Marketing

The Secret Growth Formula Behind HubSpot’s #INBOUND14 Conference

September 11, 2014

Right after we hosted the first-ever HubSpot User Group Summit in 2010, our co-founder and CTO Dharmesh Shah put up a page on our internal wiki titled, “Thoughts on HUG 2010 (And Beyond),” where he listed the good, the bad, and the ugly from the event and shared ideas for the following year. My favorite line on the page is, “I liked that we had such a big turnout.” The Summit attracted 315 attendees that year. It’s funny to think about how dramatically our definition of “big” has changed since then.

Five years, one rebrand, and 7,000 attendees later, we’re now gearing up for the #INBOUND14 conference that kicks off next week. Here are four lessons I’ve learned about event planning and marketing over the course of INBOUND’s development that have fueled our growth and can be applied to any event, big or small.

1) Forget the Frills, Focus on Content

We’ve always said that inbound marketing is about the size of your brain, not the size of your wallet. Turns out, this rings true for event planning too. We had effectively no budget to work with for the 2010 HubSpot User Group Summit; every speaker was a HubSpot employee, there was no swag to be seen, and the venue was a local university. We didn’t have much, but we had what mattered: valuable content. Every session was designed to help our customers become better marketers.

Five years later, our approach hasn’t changed. We now have a budget to work with and we use it to bring remarkable content to the stage in the form of thought leaders, bestselling authors, and Grammy-nominated artists.

You don’t need glitz and glam to create a valuable experience for attendees, you need content that sticks. That’s what people come back for.

2) Stuck on Scaling? Phone a Friend

When it comes to events, we’re always trying to boost attendance, drive more ticket sales, and expand our content offering. We’ve found that getting bigger and better is hard. Really hard. For the second installment of our HubSpot User Group Summit in 2011, we wanted to extend our reach beyond HubSpot customers and really start building a community of inbound marketers. The problem was, our network was limited and we needed to quickly tap into new audiences. Cue partnerships. We joined forces with the Pulse Network to host our User Group and their Inbound Marketing Summit side-by-side, and we were able to scale the event faster as a result. Similarly, we’re teaming up with FutureM this year to make INBOUND14 better than ever.

Finding a partnership that makes sense for your business is a great way to tap into new audiences and grow your reach.

3) Use Your Event as a Company-Wide Goal

Most businesses think of events as a way to connect with their audience, deliver a memorable experience, and generate some heightened buzz. But we found that isn’t the whole story.

When INBOUND shed its skin as a user group and started to gain mainstream traction, we realized we finally had people’s attention. As a result, the conference became our platform to launch new products, introduce key employees, recognize our customers’ success, and share new thought leadership. Now, we use INBOUND as a deadline, goal, and point of reference for company-wide projects and initiatives.

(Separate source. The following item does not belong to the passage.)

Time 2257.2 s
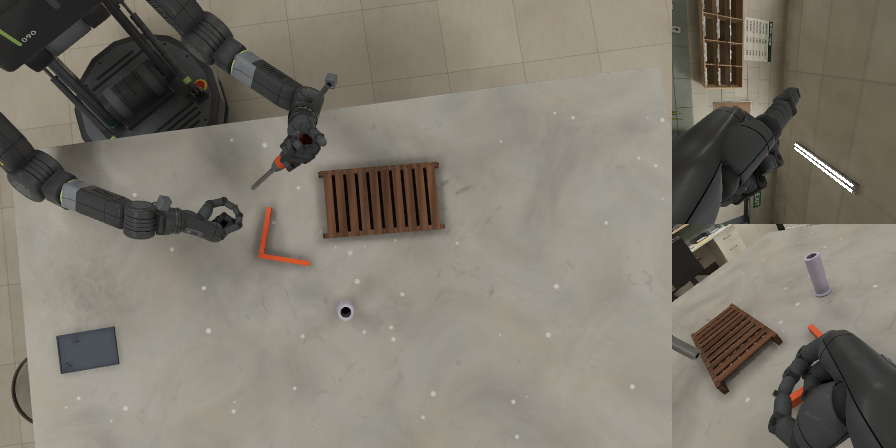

Think about seizing buzz and your audience’s attention by using your next event as a platform to propel other things.

4) Stay Scrappy

In the early days, our marketers played the role of event planners, speakers, A/V technicians, videographers, musical guests, and even decorators. I remember one year we had a pretty bare-bones venue and budget to work with, so when we walked into our space the morning of the event and realized that we had zero branding, two employees ran out to grab all the orange paper they could find and quickly crafted over 120 faux floral centerpieces. I truly believe that being scrappy is a huge reason INBOUND has grown so rapidly.

Today we have a dedicated conference team, but when it gets down to crunch time everyone at HubSpot is going well beyond their job description to make the event a great experience for attendees.

Events require significant doses of time, energy, effort, marketing, and money, regardless of their size and scope. But in our experience, focusing on the content, leveraging partnerships, and remaining extremely scrappy allows you to deliver and scale exceptional events and deliver optimal experiences for your attendees.

What have you found to be your biggest hurdle in planning or scaling events? Tell us in the comments, and hope to see you at #INBOUND14!